オレは先程まで教室に居たはずだ。突然部屋が白く光って、気が付くと知らない場所に居た。
「おい、大丈夫か歩」
拓真か!? 良かった、こんな状況でお前が居てくれて安心した。
オレは友人の助けを借りて何とか壁際に座り込んだところで、ようやく周りの様子を見ることが出来た。
天井が高く広いこの部屋で、一番謎なのは床に広がる魔法陣。その上にはオレの友人達が三人居る。さっきまで教室で駄弁っていた三人だ。
左右に立ち並ぶ柱の先には玉座が見える。そこに王様と王女が座り、こちらを眺めている。
「よく来てくれた。勇者諸君」
王様がオレ達に向かって声を発した。
勇者だと? 何を言っているんだ?
全く状況がを飲み込めないでいると、王女が手を前にかざした。
すると、足元にあった魔法陣が王女の方へ吸い寄せられていった。
あの王女が魔法陣を作り出していたようだ。
「この国は今、魔族からの侵攻を受けている。諸君らには魔族の王、魔王を討伐してもらいたい」
意味が分からない。無理やり連れて来たくせに魔王を討伐しろ? さすがに王様の頼み事でも、突然そんなことを言われて、分かりましたと言える訳がない。

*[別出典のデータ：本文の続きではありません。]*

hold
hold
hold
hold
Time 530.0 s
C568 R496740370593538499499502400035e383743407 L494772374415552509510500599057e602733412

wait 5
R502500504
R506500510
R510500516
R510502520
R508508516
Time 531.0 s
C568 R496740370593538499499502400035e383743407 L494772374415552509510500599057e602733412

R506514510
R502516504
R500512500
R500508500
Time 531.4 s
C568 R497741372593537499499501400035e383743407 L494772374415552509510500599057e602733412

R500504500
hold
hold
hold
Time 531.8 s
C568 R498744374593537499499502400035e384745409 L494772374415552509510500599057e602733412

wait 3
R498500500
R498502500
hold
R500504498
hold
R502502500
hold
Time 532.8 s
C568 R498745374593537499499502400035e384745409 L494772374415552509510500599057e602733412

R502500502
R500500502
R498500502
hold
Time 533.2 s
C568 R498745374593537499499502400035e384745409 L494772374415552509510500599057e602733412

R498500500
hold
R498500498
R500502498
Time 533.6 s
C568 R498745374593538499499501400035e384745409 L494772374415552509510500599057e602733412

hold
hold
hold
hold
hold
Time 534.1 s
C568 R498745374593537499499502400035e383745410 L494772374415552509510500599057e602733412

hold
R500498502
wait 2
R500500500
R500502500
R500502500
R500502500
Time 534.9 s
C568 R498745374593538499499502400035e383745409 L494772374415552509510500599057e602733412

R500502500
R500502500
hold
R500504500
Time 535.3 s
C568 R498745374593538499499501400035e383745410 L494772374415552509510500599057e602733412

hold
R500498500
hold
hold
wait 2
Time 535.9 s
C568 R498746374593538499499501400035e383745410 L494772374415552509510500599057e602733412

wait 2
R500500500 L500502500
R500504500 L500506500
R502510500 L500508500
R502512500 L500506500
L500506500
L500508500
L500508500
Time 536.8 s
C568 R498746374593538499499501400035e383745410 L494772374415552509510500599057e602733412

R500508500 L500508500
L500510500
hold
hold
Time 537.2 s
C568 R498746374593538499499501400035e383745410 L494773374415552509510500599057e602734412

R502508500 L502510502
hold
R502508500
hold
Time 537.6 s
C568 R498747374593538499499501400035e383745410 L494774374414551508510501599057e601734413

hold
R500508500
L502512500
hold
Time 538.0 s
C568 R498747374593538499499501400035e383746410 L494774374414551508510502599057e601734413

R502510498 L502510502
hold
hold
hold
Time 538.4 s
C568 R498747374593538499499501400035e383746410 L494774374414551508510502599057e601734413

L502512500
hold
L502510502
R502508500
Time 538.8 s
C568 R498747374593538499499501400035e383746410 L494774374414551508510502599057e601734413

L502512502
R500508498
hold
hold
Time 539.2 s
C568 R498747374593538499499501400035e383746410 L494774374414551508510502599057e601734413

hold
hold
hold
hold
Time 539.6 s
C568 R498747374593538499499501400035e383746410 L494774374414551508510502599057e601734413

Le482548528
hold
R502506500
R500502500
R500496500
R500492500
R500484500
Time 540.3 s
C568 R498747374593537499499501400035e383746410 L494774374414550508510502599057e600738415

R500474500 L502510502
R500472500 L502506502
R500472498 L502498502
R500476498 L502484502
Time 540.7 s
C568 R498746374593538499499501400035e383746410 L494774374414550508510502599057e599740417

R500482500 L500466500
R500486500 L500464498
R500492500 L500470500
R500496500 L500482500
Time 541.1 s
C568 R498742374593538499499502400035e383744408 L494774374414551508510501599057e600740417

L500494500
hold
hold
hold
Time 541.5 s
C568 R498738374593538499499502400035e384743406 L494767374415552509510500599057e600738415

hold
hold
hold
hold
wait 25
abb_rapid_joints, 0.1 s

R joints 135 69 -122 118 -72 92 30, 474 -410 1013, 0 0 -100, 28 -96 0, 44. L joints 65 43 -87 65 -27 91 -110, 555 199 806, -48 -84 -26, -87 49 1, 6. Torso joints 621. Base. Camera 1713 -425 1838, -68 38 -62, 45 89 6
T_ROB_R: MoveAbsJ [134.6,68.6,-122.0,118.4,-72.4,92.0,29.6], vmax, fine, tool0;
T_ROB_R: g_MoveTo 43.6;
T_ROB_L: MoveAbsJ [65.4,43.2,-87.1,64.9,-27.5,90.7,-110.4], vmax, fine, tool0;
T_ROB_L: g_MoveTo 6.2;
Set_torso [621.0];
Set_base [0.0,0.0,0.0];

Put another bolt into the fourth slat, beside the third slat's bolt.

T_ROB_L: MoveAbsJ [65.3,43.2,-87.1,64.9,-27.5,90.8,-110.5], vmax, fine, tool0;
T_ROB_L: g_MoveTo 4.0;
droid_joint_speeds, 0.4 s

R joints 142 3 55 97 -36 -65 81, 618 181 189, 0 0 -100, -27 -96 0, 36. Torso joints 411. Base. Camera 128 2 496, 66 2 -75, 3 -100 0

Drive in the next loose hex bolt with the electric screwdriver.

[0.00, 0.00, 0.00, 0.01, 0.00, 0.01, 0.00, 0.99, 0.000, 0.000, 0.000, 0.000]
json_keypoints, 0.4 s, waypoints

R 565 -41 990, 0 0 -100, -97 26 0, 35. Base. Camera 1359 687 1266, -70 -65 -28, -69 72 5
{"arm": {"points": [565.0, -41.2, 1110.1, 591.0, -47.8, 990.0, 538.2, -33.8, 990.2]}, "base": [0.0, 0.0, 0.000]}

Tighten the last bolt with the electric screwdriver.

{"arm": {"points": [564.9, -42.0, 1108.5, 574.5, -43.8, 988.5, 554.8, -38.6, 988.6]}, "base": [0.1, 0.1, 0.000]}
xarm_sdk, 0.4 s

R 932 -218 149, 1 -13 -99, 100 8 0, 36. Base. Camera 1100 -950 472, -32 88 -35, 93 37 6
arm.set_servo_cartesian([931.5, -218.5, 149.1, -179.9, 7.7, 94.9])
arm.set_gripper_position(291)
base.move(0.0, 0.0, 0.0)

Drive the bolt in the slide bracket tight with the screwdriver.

「あの、私達に突然そんなこと言われても困ります。午後からも用事があるし、すぐに帰してください」
よく言ってくれた。さすが女子委員長の高倉だ。オレも親にどやされるから早く帰して欲しい。
「魔王を討伐した暁には必ず元の世界に帰すと約束しよう。それに褒美も贈ろう」
ドン引きだ。
つまり討伐するまで帰さないって事だろう。それに元の世界? オレ達は一体どこに連れて来られたんだ。
勝手なこと言いやがって。魔王に苦しまされているらしいが、全く同情もできない。
「王様。高校生に魔王討伐なんて荷がも過ぎます。オレ達をすぐに帰して、他の適任者に頼んで下さい」
「案ずるな、諸君らには強力なスキルが宿っている。【ステータスオープン】と唱えて確認してくれ」
この王様、絶対に帰す気ないだろ。
「へ〜そんなことできるのか。【ステータスオープン】っおおスゲェ何か出た!」
拓真は目の前の何もない空間を指して騒いでいる。ステータスは本人以外には見えないようだ。
その様子を見て他の奴らも恐る恐るステータスを開いていく。
もうこうなったら、とっとと魔王を倒して帰させるしかないか。
「【ステータスオープン】」
唱えると目の前の空間に画面が表示された。そこに表示された内容を見た瞬間オレは困惑し、軽い気持ちで唱えたことを後悔した。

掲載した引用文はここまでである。